Whereas mother-to-child transmission of HIV has declined dramatically since the use of three-drug antiretroviral regimens during pregnancy became standard practice, the prevalence of low birth weight in infants born to women living with HIV has not declined to the same extent.
The conflicting findings regarding factors associated with pre-term birth or low birth weight make it difficult to know how to reduce the risk. There is a lack of systematic reviews of studies from lower- and middle-income countries that use currently recommended regimens. To clarify the risk, researchers from Ohio State University carried out a systematic review of studies published in the past five years.
The review excluded studies in which a majority of participants started ART in the last trimester of pregnancy or during delivery, as ART initiated at this time is unlikely to have an impact on pre-term delivery or intrauterine growth. The review included both randomised and observational studies.
The study authors identified 13 high-quality studies which reported on low birth weight or pre-term birth in infants of women who took antiretroviral drugs during pregnancy, and in which the results were reported according to the regimens used in the study. The studies comprised comparisons of either NNRTI-based or PI-based regimens with either NRTI monotherapy or three-drug regimens containing only NRTIs, comparisons of NNRTI- or PI-based regimens, and comparisons of NNRTI-based regimens. No studies of integrase inhibitor-based regimens were identified for inclusion.
Synthesis of the study results led the authors to conclude that there was mixed evidence regarding the harms and benefits of most regimens in relation to low birth weight or pre-term birth.
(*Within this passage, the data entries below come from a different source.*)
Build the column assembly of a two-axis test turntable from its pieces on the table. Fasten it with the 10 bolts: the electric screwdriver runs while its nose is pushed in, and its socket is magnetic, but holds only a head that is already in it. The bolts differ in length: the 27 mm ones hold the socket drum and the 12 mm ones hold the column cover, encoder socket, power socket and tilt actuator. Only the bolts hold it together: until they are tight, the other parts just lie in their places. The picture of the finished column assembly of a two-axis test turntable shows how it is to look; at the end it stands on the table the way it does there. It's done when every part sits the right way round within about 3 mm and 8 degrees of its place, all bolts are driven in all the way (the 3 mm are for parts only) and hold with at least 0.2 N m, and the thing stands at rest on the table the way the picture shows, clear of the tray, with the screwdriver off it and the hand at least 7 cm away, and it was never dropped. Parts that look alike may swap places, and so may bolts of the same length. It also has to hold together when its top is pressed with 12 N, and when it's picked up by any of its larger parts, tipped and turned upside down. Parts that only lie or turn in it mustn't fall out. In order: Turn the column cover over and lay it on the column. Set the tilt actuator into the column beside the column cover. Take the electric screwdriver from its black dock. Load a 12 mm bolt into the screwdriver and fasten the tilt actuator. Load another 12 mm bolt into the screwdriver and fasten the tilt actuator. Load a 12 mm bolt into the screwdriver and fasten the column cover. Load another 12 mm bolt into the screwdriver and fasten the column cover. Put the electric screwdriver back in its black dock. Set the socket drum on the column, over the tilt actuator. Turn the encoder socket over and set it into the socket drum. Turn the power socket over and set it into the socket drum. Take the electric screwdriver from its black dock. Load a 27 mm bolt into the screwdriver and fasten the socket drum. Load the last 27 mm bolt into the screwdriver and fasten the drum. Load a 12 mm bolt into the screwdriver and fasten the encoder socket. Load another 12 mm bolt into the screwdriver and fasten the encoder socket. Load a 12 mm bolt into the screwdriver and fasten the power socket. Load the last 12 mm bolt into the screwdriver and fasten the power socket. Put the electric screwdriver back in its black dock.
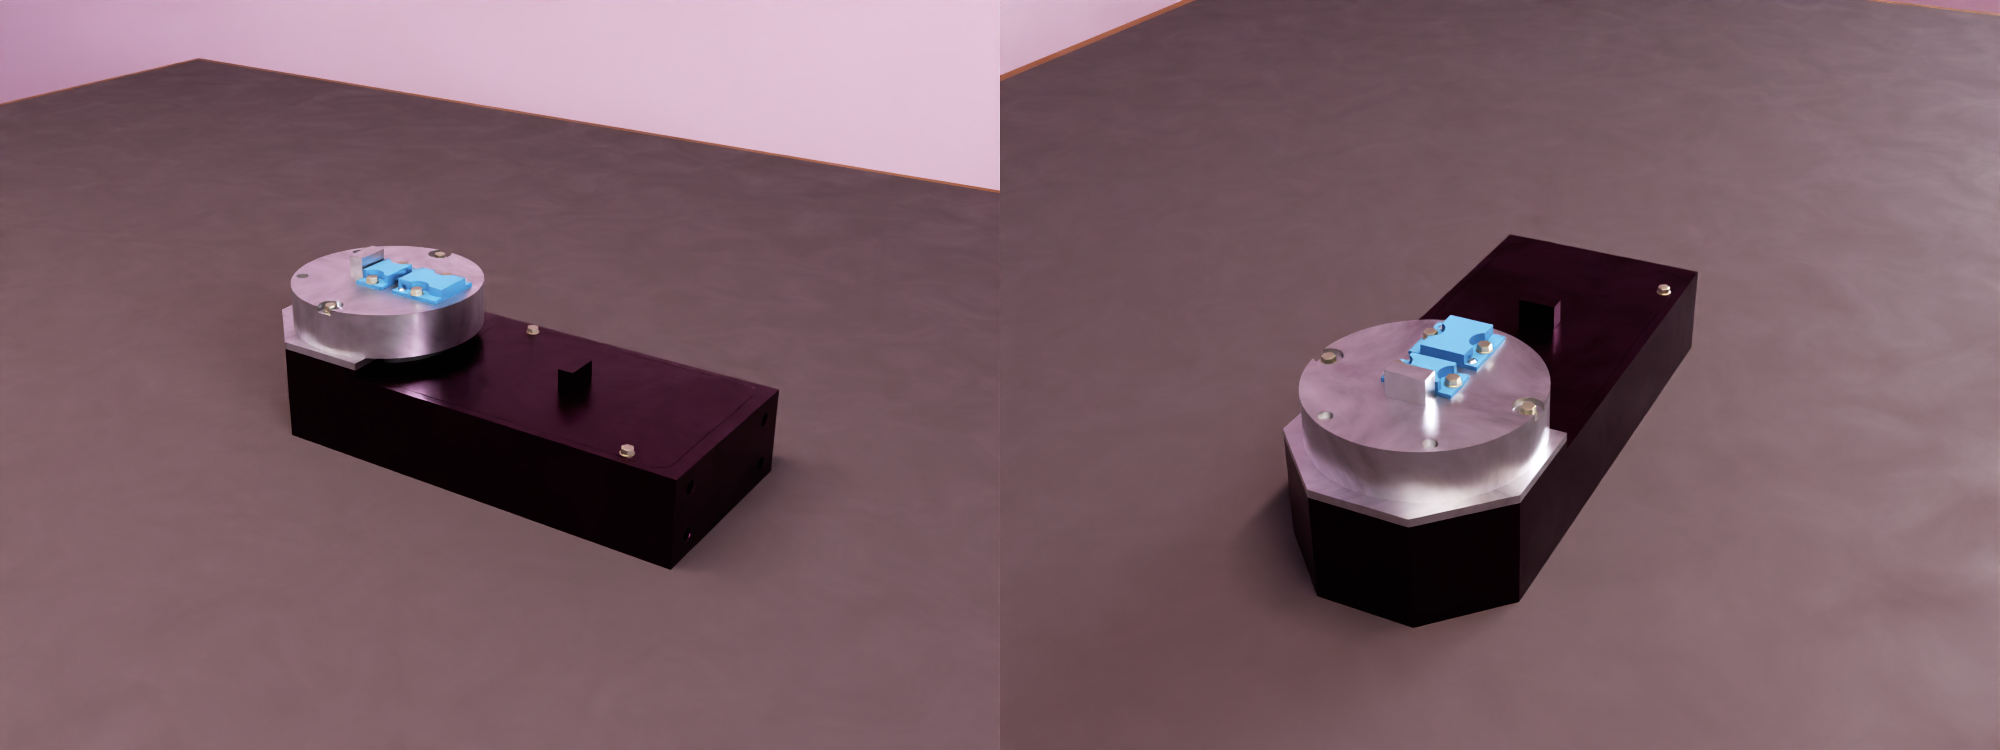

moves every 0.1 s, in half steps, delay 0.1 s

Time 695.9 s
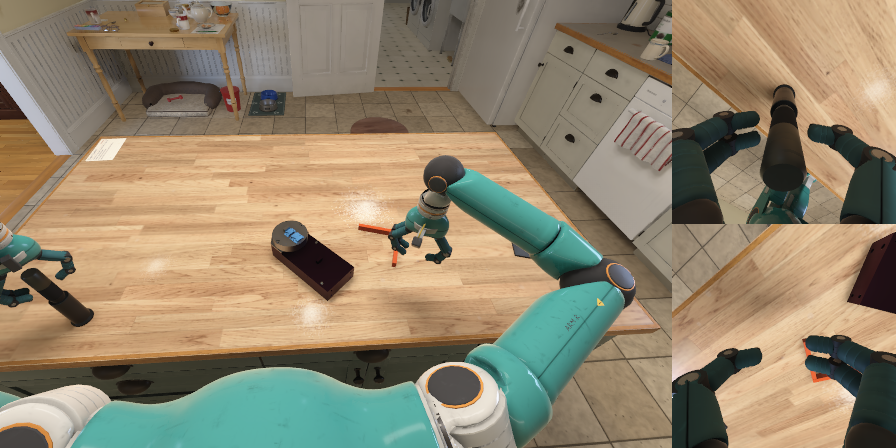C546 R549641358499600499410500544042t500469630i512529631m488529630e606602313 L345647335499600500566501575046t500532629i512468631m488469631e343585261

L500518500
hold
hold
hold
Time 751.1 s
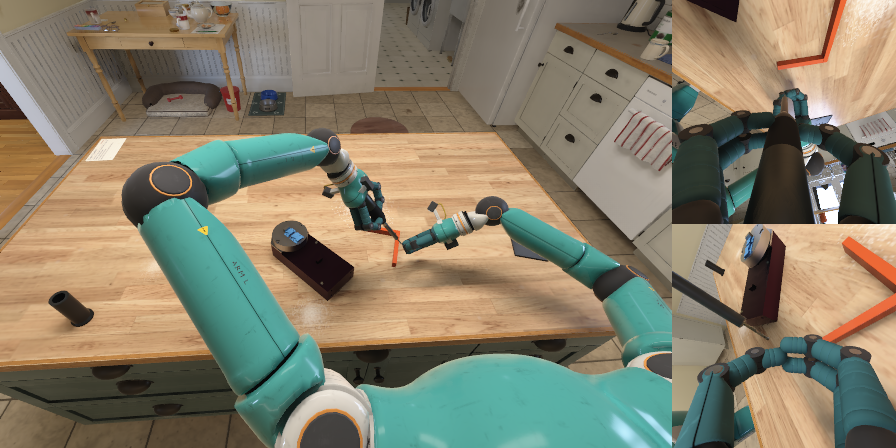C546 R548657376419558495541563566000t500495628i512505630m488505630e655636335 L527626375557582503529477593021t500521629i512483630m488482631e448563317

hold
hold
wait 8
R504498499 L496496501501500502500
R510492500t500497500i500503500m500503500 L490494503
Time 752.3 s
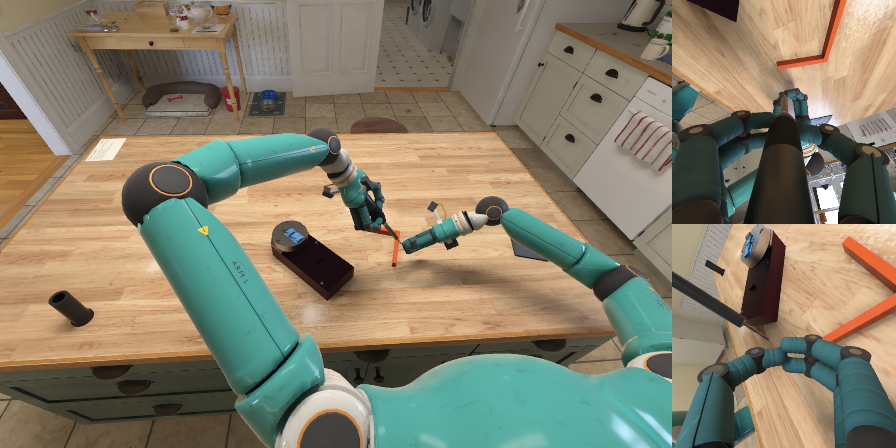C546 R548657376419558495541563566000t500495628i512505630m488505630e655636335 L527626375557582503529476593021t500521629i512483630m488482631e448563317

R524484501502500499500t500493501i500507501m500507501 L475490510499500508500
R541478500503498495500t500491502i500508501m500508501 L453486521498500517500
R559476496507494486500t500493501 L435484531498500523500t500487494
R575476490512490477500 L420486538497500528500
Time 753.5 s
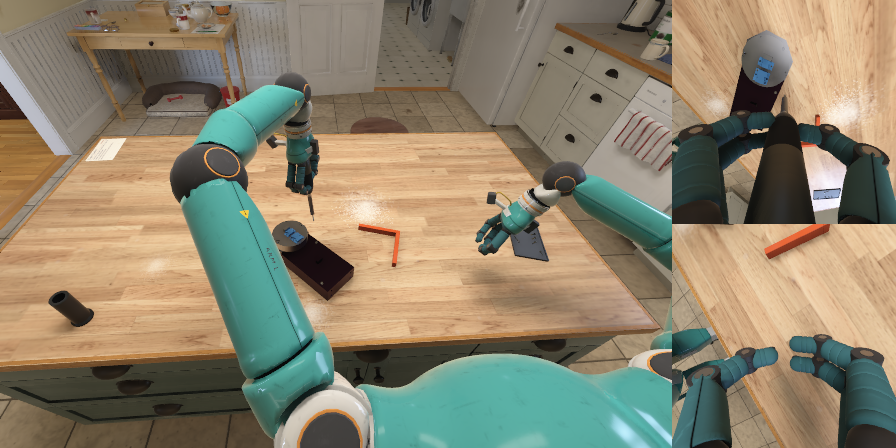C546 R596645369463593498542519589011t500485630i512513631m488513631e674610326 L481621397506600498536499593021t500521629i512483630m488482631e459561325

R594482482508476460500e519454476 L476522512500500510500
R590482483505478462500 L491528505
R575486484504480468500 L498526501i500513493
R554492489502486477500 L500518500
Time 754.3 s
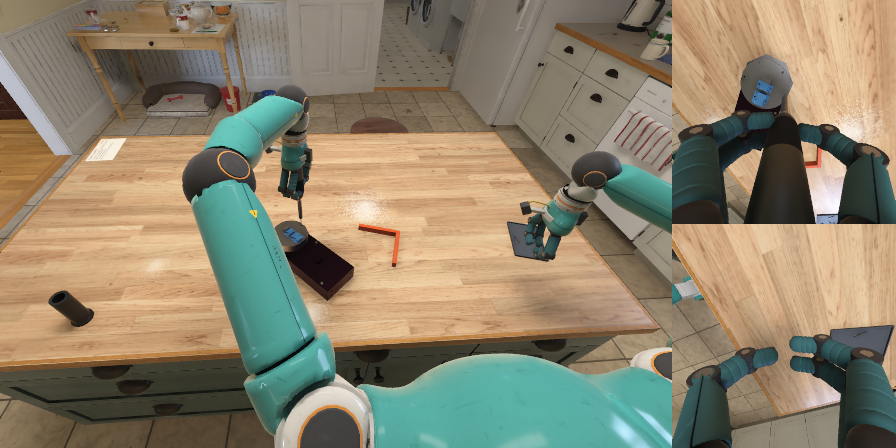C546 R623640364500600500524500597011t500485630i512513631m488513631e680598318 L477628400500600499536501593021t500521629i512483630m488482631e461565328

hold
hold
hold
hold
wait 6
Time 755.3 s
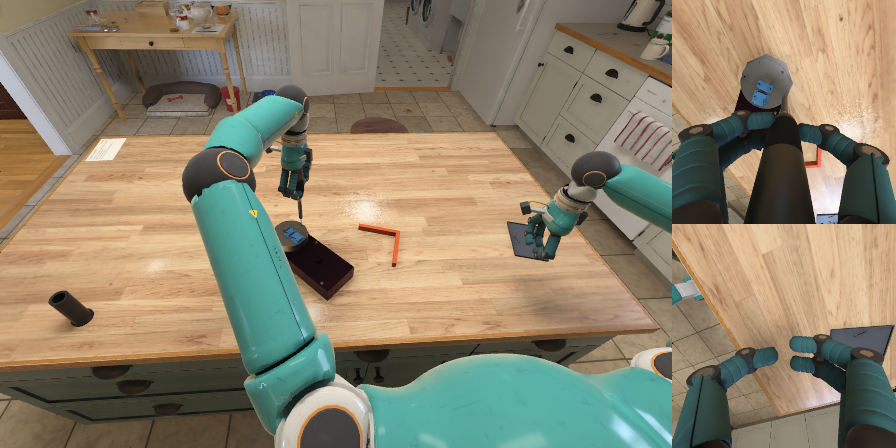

A PI-based regimen combining lopinavir/ritonavir with zidovudine/lamivudine increased the risk of pre-term birth compared to zidovudine monotherapy or NRTI-based three-drug treatment containing abacavir. However, there was no difference in the risk of pre-term birth when a PI-based regimen was compared to an efavirenz-based regimen.
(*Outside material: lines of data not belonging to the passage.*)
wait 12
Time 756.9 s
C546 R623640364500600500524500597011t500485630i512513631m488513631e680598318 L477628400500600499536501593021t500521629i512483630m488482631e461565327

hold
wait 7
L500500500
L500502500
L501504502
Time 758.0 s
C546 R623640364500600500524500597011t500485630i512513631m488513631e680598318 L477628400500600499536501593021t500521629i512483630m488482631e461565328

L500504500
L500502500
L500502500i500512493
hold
Efavirenz-based regimens were not associated with pre-term birth or were protective against pre-term birth.
Both PI-based and non-PI-based regimens increased the risk of low birth weight compared to zidovudine monotherapy in at least one study reviewed but study findings did not show one drug or one NRTI backbone to be consistently associated with low birth weight.
The authors of the systematic review note that the harmful or protective effects of PI-based or NNRTI-based regimens varied according to the NRTIs used. Whereas one study found that a PI-based regimen carried an increased risk of pre-term birth when used with zidovudine/lamivudine, an efavirenz-based regimen that included tenofovir and emtricitabine protected against low birth weight in one study.
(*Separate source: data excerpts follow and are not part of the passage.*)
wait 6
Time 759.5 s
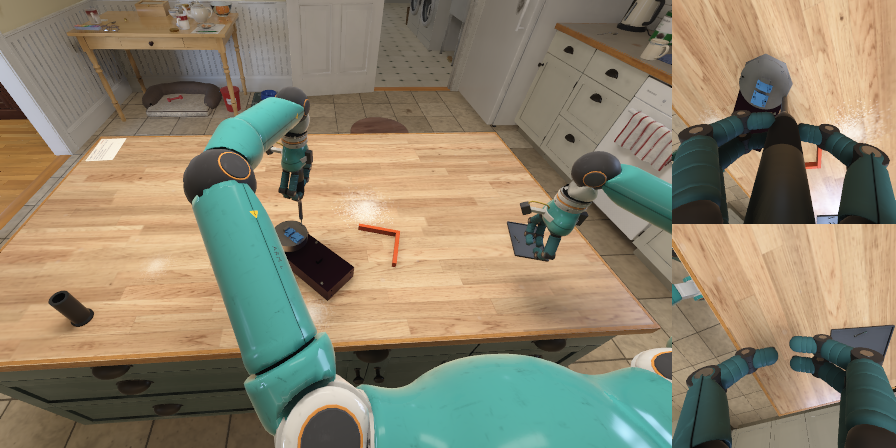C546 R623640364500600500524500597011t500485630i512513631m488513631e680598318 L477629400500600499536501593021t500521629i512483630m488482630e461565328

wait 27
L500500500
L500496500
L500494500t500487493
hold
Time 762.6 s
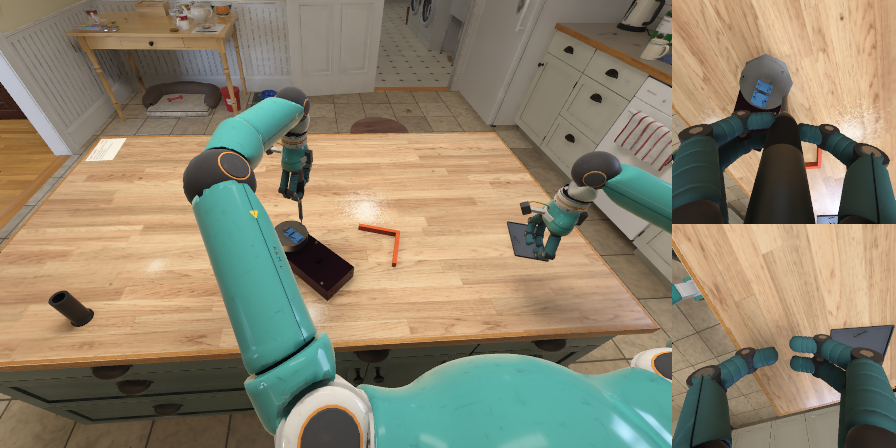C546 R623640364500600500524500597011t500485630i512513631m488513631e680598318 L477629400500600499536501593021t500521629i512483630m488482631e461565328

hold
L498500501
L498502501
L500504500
The authors of the systematic review say that simultaneously reducing mother-to-child transmission and reducing the prevalence of low birth weight and pre-term birth is challenging. For example, in the PROMISE study, the regimen that was associated with the lowest rate of HIV transmission was associated with the highest prevalence of low birth weight (lopinavir/ritonavir plus zidovudine/lamivudine).
The authors concede that the great diversity in study populations, access to antenatal care and specific antiretroviral drugs made it a challenge to compare specific antiretroviral regimens. Nevertheless, they say that their analysis shows that there does seem to be a harmful association between some antiretroviral regimens and pre-term birth and low birth weight, and reducing the risk of adverse birth outcomes among children born to women living with HIV should be prioritised alongside the minimisation of mother-to-child HIV transmission.
Saleska JL et al. Use of antiretroviral therapy during pregnancy and adverse birth outcomes among women living with HIV-1 in low- and middle-income countries: a systematic review. J Acquir Immune Defic Syndr 79 (1): 1-9, 2018.